There are three different kinds of objects a CPU may need to access: constants (known in DLX-land as immediates), registers, and memory locations. When H&P are talking about addressing modes, it's easy to forget that they're talking about anything other than a memory location, because we're used to thinking about memory addresses. Thus, it's worth stating the obvious, to wit: that any real computer program will have both constants and will reuse data, and in DLX we have to load data items into registers from memory before we can process them, all of which means that DLX commands address all three kinds of objects. An addressing mode is simply the way in which you describe the object you want to access.
What is an addressing mode will probably become most clear when you
look at some of the examples below, but for starters consider
that, just as you have different modes of address for different
people, an instruction set has different addressing modes
for different kinds of objects. And just as you might address
the same person in a number of different ways, depending on the
context of your address (e.g, "Bill", "Mr.
President", "hey you", and "Mr. Spineless"

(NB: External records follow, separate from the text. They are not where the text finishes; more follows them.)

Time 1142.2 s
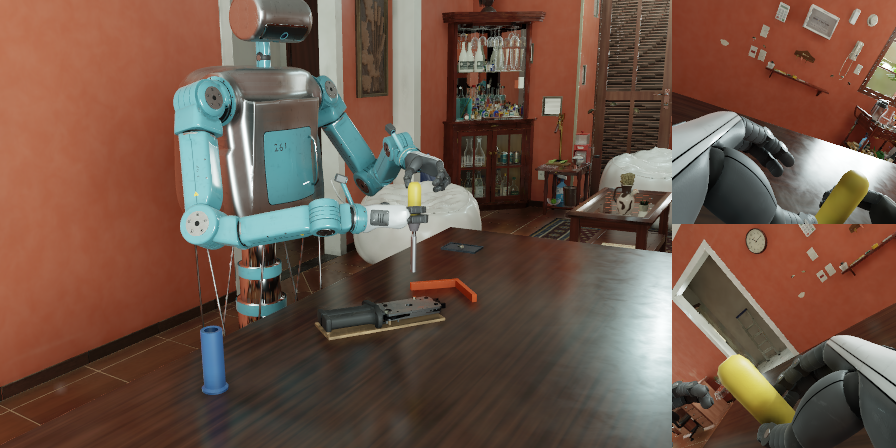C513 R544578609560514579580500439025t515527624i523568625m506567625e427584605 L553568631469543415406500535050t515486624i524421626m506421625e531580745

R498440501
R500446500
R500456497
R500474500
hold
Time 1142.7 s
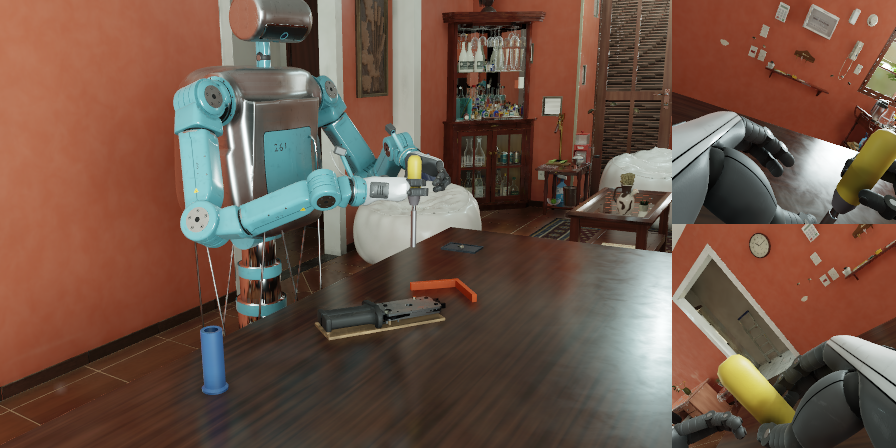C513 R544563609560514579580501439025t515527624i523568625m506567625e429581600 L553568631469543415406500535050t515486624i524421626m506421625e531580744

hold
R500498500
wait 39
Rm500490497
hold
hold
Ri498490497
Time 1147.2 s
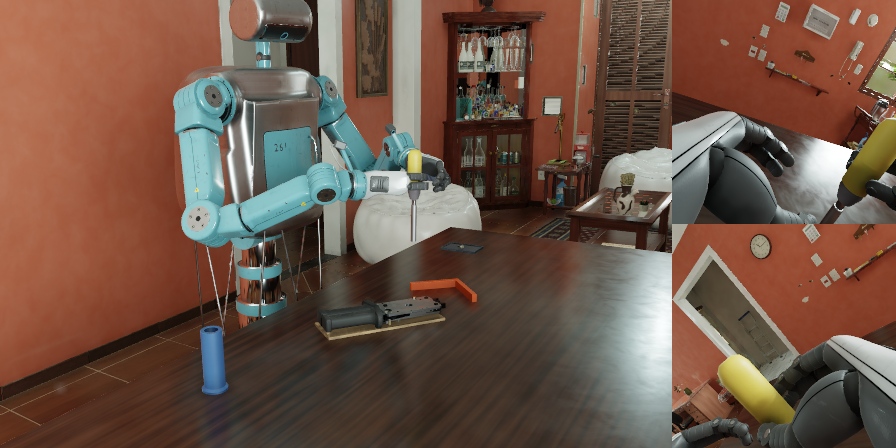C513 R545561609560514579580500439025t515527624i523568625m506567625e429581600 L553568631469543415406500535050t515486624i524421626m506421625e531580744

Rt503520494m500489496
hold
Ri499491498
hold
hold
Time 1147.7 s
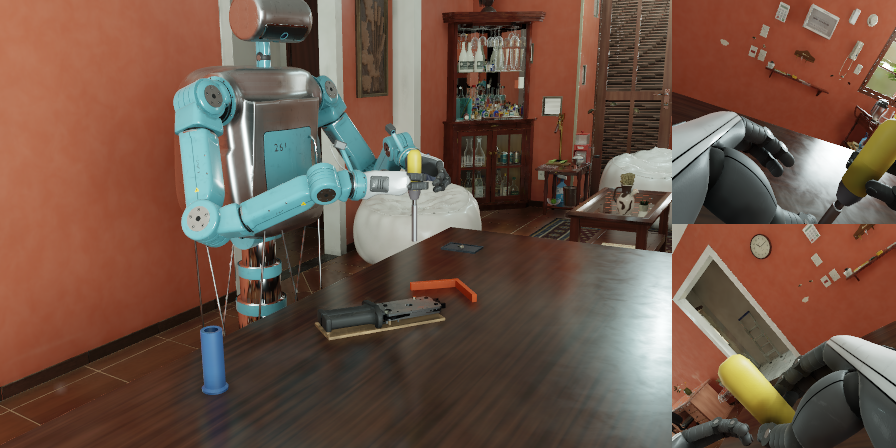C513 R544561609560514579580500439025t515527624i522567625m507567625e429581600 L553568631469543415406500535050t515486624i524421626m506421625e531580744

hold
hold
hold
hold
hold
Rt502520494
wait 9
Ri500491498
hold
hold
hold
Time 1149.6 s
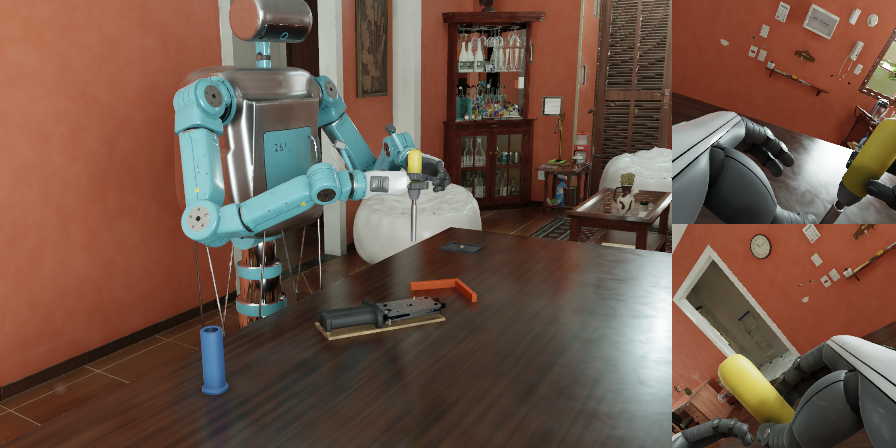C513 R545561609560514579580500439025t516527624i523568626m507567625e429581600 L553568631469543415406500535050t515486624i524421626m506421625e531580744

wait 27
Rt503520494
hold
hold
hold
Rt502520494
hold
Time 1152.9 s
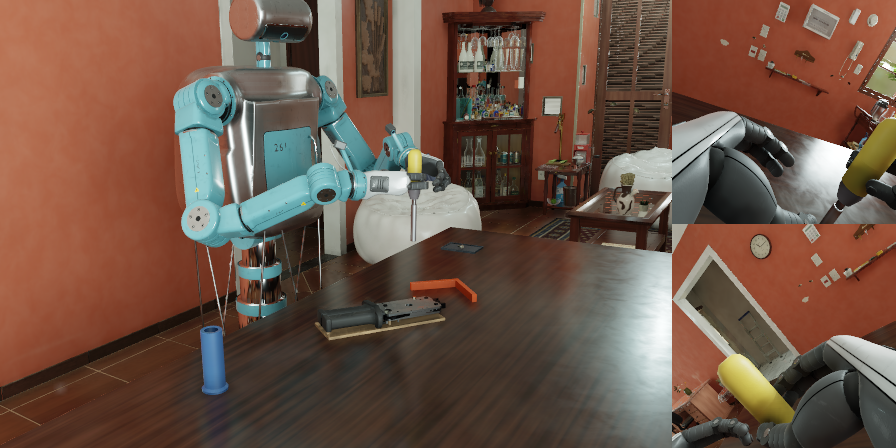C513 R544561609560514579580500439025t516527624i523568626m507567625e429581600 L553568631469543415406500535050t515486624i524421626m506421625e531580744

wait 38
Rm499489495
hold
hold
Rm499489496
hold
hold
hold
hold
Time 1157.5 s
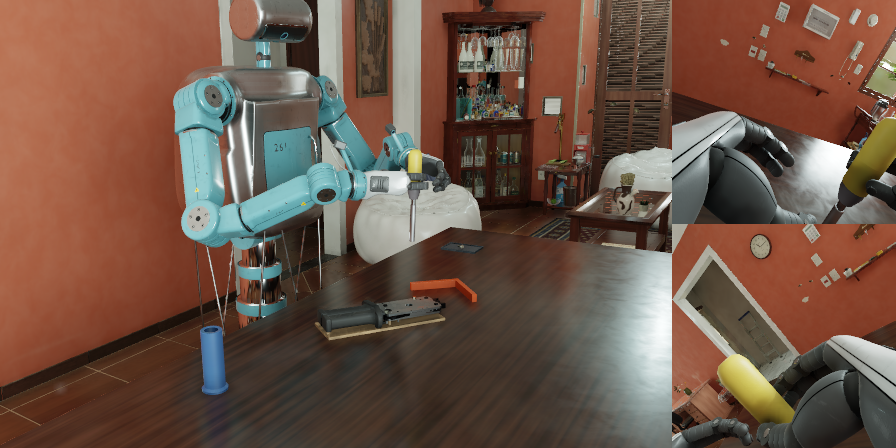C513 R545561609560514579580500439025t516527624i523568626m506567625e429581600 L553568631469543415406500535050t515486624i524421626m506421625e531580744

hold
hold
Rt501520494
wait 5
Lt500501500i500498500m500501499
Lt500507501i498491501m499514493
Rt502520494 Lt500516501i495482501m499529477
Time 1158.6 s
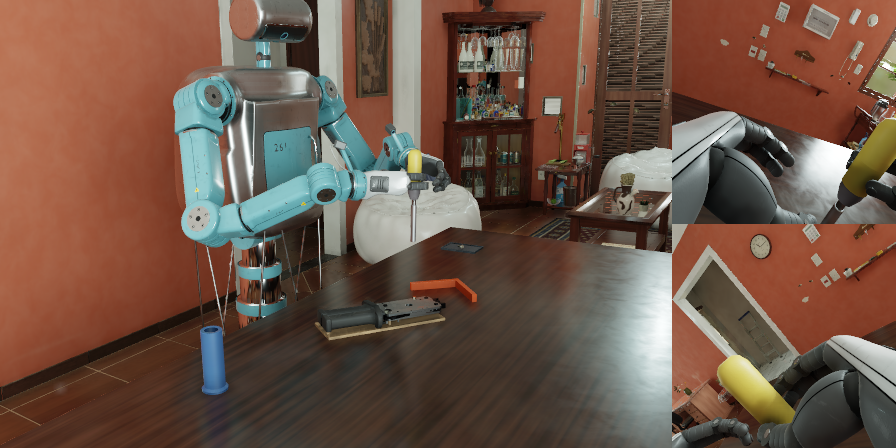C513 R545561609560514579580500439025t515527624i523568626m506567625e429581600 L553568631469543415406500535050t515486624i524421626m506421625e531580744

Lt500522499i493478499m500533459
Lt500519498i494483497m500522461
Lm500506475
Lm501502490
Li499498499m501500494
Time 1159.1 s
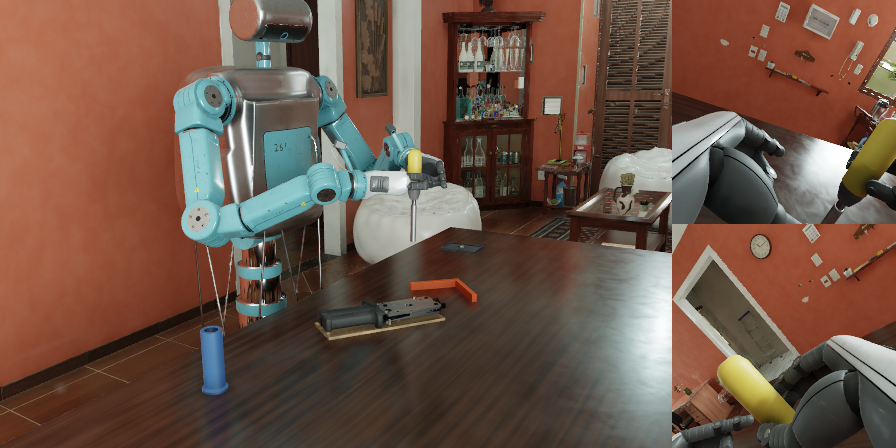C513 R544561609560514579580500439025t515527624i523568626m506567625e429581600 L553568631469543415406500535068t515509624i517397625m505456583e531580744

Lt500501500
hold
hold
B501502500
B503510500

can all be used to address the same person) an ISA can use a number
of different modes of address to get at the same object. While
some cruel 411 instructor may make you know all of them for an
exam (see table on page 75), for DLX you need to worry about only
five addressing modes, two of which DLX doesn't actually support,
but can simulate with our friend R0. DLX's five
addressing modes (with the two indirectly supported modes listed
last) are as follows:
1) Register - this mode you use most of all; it's what you use any time you specify a register. For example, see about any code fragment contained herein, including those in the preceding section, which reference registers. This addressing mode is so basic that H&P don't even bother to mention it as a part of DLX (not that H&P's failure to mention something is a reliable indicator of whether or not it's basic). Remember, any time you access any object, you're using an addressing mode -- just as you are any time you speak to another person.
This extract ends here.